Neural Surface Reconstruction from Sparse Views Using Epipolar Geometry

TL;DR

EpiS tackles the problem of reconstructing neural surfaces from sparse multi-view inputs by explicitly incorporating epipolar geometry into neural surface reconstruction. It replaces reliance on coarse cost-volume statistics with an epipolar transformer that fuses view-dependent information along epipolar lines, followed by ray-wise aggregation to produce SDF-aware features for surface prediction. A geometry regularization strategy leveraging a pretrained monocular depth model with scale-invariant global and local constraints stabilizes fine-tuning under sparse views. Thorough experiments on DTU and BlendedMVS demonstrate superior sparse-view reconstruction and strong generalization without per-scene optimization, highlighting practical impact for low-shot 3D reconstruction scenarios.

Abstract

Reconstructing accurate surfaces from sparse multi-view images remains challenging due to severe geometric ambiguity and occlusions. Existing generalizable neural surface reconstruction methods primarily rely on cost volumes that summarize multi-view features using simple statistics (e.g., mean and variance), which discard critical view-dependent geometric structure and often lead to over-smoothed reconstructions. We propose EpiS, a generalizable neural surface reconstruction framework that explicitly leverages epipolar geometry for sparse-view inputs. Instead of directly regressing geometry from cost-volume statistics, EpiS uses coarse cost-volume features to guide the aggregation of fine-grained epipolar features sampled along corresponding epipolar lines across source views. An epipolar transformer fuses multi-view information, followed by ray-wise aggregation to produce SDF-aware features for surface estimation. To further mitigate information loss under sparse views, we introduce a geometry regularization strategy that leverages a pretrained monocular depth model through scale-invariant global and local constraints. Extensive experiments on DTU and BlendedMVS demonstrate that EpiS significantly outperforms state-of-the-art generalizable surface reconstruction methods under sparse-view settings, while maintaining strong generalization without per-scene optimization.

Figures (5)

• Figure 1: Reconstruction results on the DTU dataset.

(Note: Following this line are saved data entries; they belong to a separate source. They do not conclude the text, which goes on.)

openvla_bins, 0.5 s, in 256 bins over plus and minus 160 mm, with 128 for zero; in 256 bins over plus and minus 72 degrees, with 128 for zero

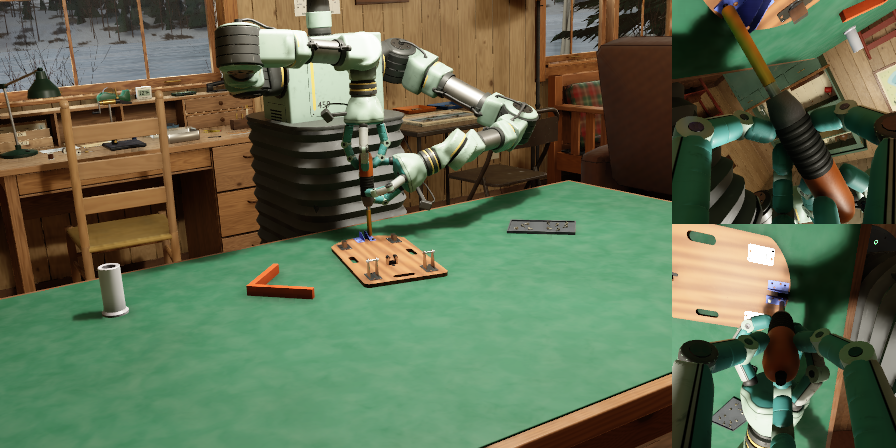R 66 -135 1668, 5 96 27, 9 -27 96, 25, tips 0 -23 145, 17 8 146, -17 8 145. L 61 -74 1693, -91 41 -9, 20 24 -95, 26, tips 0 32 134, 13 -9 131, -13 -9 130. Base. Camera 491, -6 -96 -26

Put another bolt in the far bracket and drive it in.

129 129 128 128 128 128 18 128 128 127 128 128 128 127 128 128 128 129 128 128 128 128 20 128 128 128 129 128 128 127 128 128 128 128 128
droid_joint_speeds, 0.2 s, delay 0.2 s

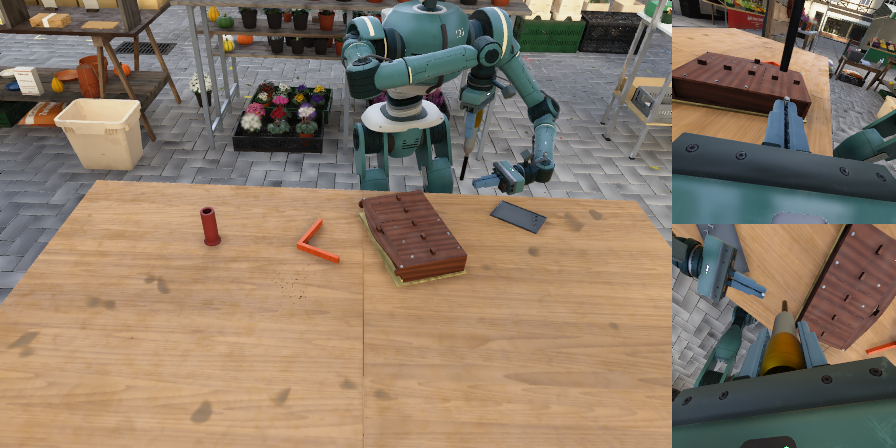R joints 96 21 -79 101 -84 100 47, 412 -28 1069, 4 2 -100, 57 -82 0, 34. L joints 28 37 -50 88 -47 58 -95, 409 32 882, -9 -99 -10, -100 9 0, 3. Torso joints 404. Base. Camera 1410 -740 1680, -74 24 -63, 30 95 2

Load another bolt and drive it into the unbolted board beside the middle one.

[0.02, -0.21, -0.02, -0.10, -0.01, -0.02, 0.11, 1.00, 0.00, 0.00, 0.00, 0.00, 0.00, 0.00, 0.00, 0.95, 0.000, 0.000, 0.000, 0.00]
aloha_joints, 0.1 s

Our approach has remarkable generalization capabilities across various scenes, successfully reconstructing neural surfaces using only three source images through fast network inference. Notably, the reconstruction quality of our fast inference process surpasses that of SparseNeuS, offering enhanced accuracy and fidelity. Additionally, our results can be further refined through per-scene adjustments. (All meshes are visualized with the help of MeshLab2022).
• Figure 2: Illustration of the Pipeline. Given a ray in the target view, it is projected onto source views to extract the epipolar feature and distribution feature (variance and mean) using a cost volume. Subsequently, the distribution features are utilized as queries, while the epipolar features serve as keys and values for cross-attention transformers, facilitating cross-view epipolar feature fusion. This fused feature set serves as input for subsequent ray transformers, enabling feature aggregation along the target ray. Finally, the resulting feature is used in the geometry MLP and weight decoder to predict corresponding signed distance functions (SDF) and multi-view color weights.
• Figure 3: Visualization of Our Fine-Tuning Strategy Designs. On the left, we present the predicted and ground truth depth maps. In the middle, we illustrate the triplet loss. On the right, we showcase the derivative gradients along the X and Y axes of the images.
• Figure 4: Visualization results on the DTU dataset. EpiS produces precise outcomes without requiring fine-tuning. Moreover, fine-tuning further enhances the realism of our results, which is evident in the comparison.
• Figure 5: Reconstruction results on the BlendedMVS dataset. EpiS yields reasonably accurate estimation even without pre-training on BlendedMVS. Fine-tuning enhances EpiS's performance, leading to further improvements in accuracy.